The intention is to write an interactive, dynamic compiled language. Experience with large Javascript projects means it needs some modular system, and the ability to specify types. Open, partially typed objects should also be supported. A lot of the code I’ll throw at it will be numerical, so I believe a mix of type inference on basic types – things which can be known to be primitive integer, floating point and arrays/tuples of such – and cached object dispatch. The Self interpreter (and better C++ virtual dispatch systems) uses a technique of firm-coding the control path for the previous concrete object type to prevent an indirect causing a pipeline stall.
Which brings on the other concern – you should be capable of creating really fast code with it. It’s not necessary that fast code is pretty – I’ve worked on projects where I had to rewrite pretty code to be fast code as it was costing the company half a million a year in CPU time to run it. But fast should be elegant, and the language shouldn’t require manual repetition or obfuscation to be fast. Specifically, kin should let you tune the code generation to get fast code from a simple algorithm, rather than having to add large amounts of performance hacks to the algorithmic code itself.
It also should be bootstrappable – both Javascript and Ruby have a philosophy of moving bottlenecks into libraries written C, so the ‘high level’ user code calls the ‘performance critical’ library. The problem I’ve with that is that it means you hit an abstraction barrier below which you can’t optimise your code in the high level language, and most of the problems which take serious amounts of my programming effort are critical (otherwise I’d get a junior to code them) and so such languages don’t help me.
There are some things I have found that I really like, and will attempt to steal:
- ability to choose between dynamic and static typing (common lisp, ECMAScript 4)
- good performance without static typing (Self)
- type inference where performance should benifit (?)
- static metaprogramming (C++, Fortress, UML MDA, XS, http://www.lshift.net/blog/2007/10/15/your-very-own-32-way-simd-machineLT)
- dynamic metaprogramming (common lisp)
- cuteness (scheme, Javascript sometimes, Python) – SICP should look good in it, or at least the concepts in it should have elegant implementations.

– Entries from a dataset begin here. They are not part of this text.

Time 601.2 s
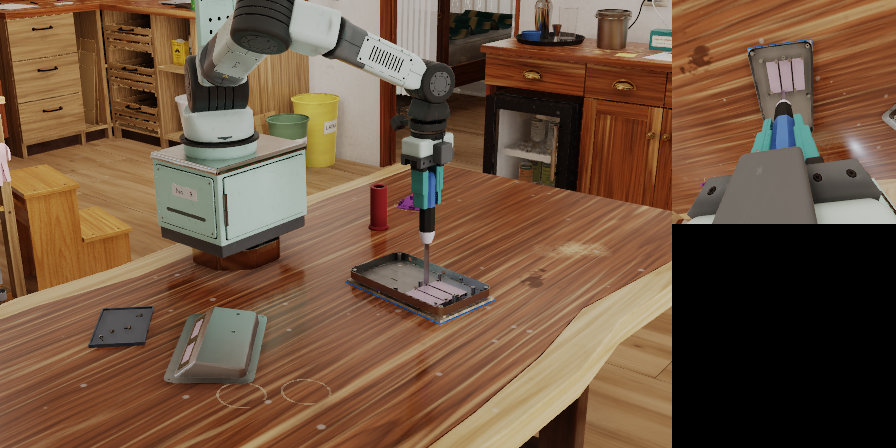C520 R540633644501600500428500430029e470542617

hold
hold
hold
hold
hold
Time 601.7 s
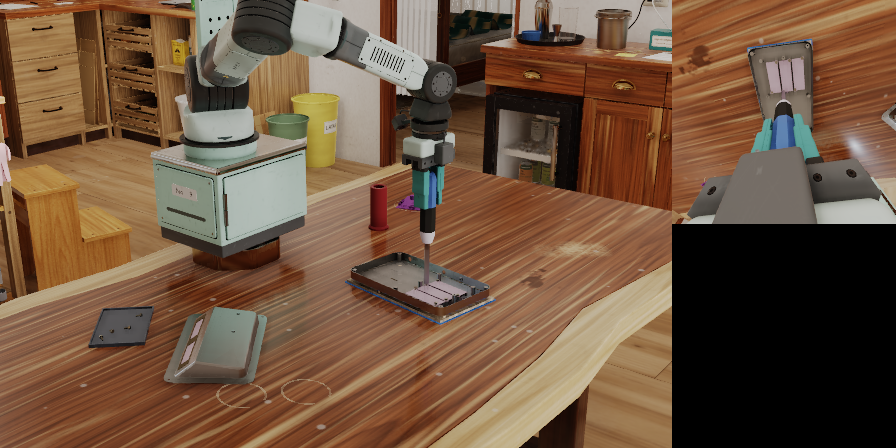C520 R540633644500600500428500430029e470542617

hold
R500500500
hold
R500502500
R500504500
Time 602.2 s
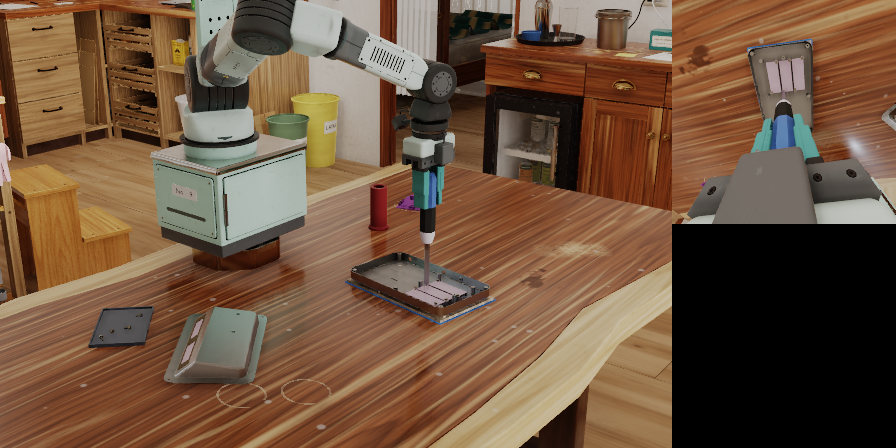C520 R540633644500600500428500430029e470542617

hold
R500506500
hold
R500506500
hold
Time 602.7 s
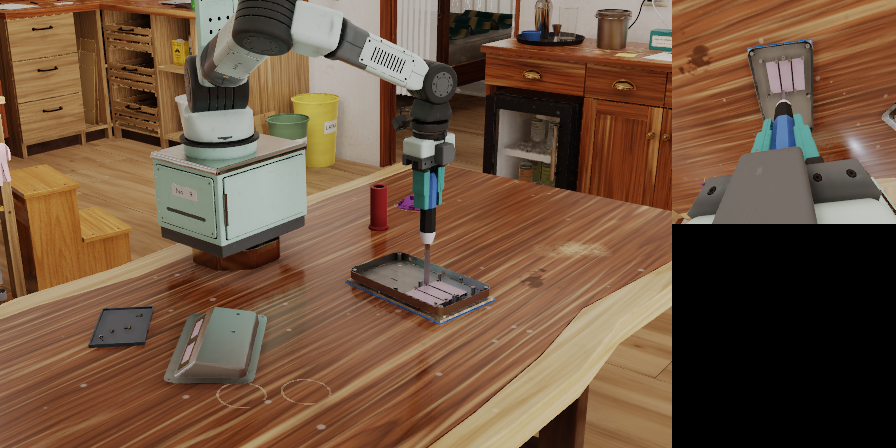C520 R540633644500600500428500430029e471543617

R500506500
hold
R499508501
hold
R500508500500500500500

- ability to dynamically link between actors/libraries/services (possibly based on XMPP service discovery and RDF based SOA models) with circular dependencies
- built-in pattern matching (Prolog, XSLT, Relational ML, UML transforms)
- built in parser expression grammars for little languages (Prolog has some capabilities, but not exactly PEGs; Pratt’s operator grammars are related)

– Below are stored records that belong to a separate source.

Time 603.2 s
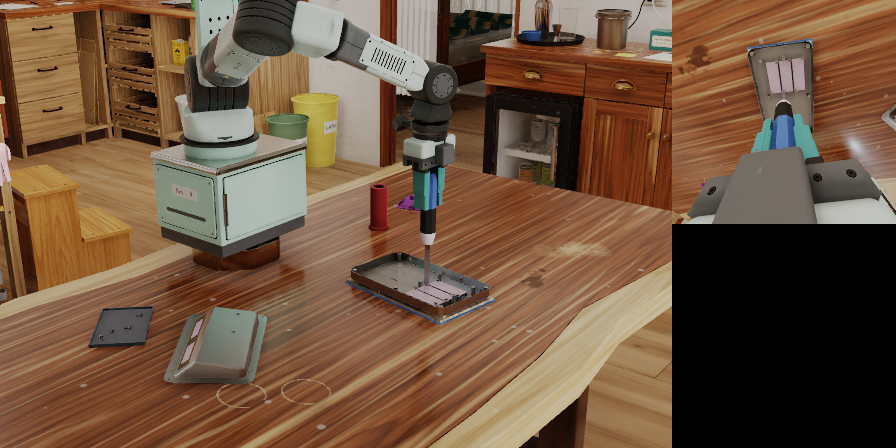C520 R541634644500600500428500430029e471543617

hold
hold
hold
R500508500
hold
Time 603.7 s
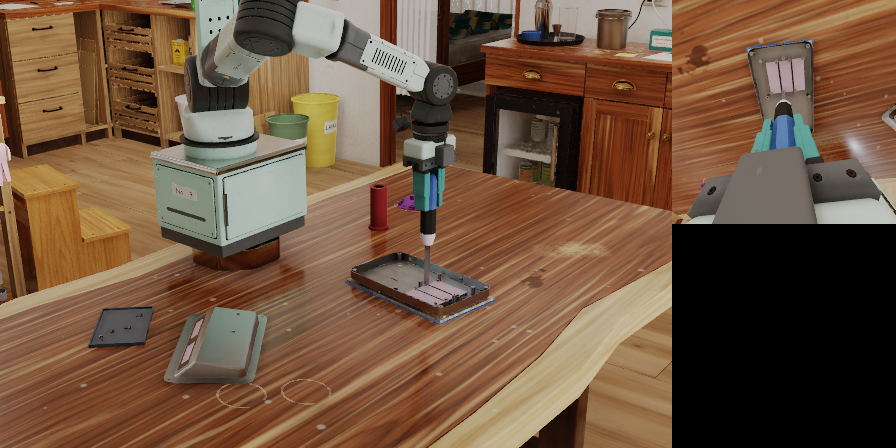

- compact internal and on-the-wire object representations (ASN.1, C++)
- expressive object representations for debugging – the representation of an object should also be the code which consttucts that object (Lisp)
- concurrency through actors (Carl Hewitt)
- imperative parallelism → implicit parallelism (Fortran, Fortress, MPI)
It also needs to be able to run of multi-nodal computers. I believe that efficient multi-node code should scale down to multi-core code – where the latency is less and you can use copy-on-write – better that multi-core code scale up to multi-node; though that’s more of a hunch than something that I can quite justify yet. Multi-node code is made efficient by efficient partitioning and minimal messaging (Dymola did some interesting model partitioning last time I looked)
Previous kin attempts targetted JVM byte code; I’m fairly convinced that Java’s object model, the way it handles immutability (copy on create, rather than copy on write) and the lack of SIMD and tail call optimisations in the runtime are enough to justify targetting another low-level system; that the JVM only allows for using OS threads and – though Scala shows you can write something to translate actor model code to inversion-of-control Java – I don’t think that can ever be as efficient as a direct complier. Lack of runtime efficiency pollutes code clarity.
(Javascript should have an upper case S, but then it becomes a wiki link)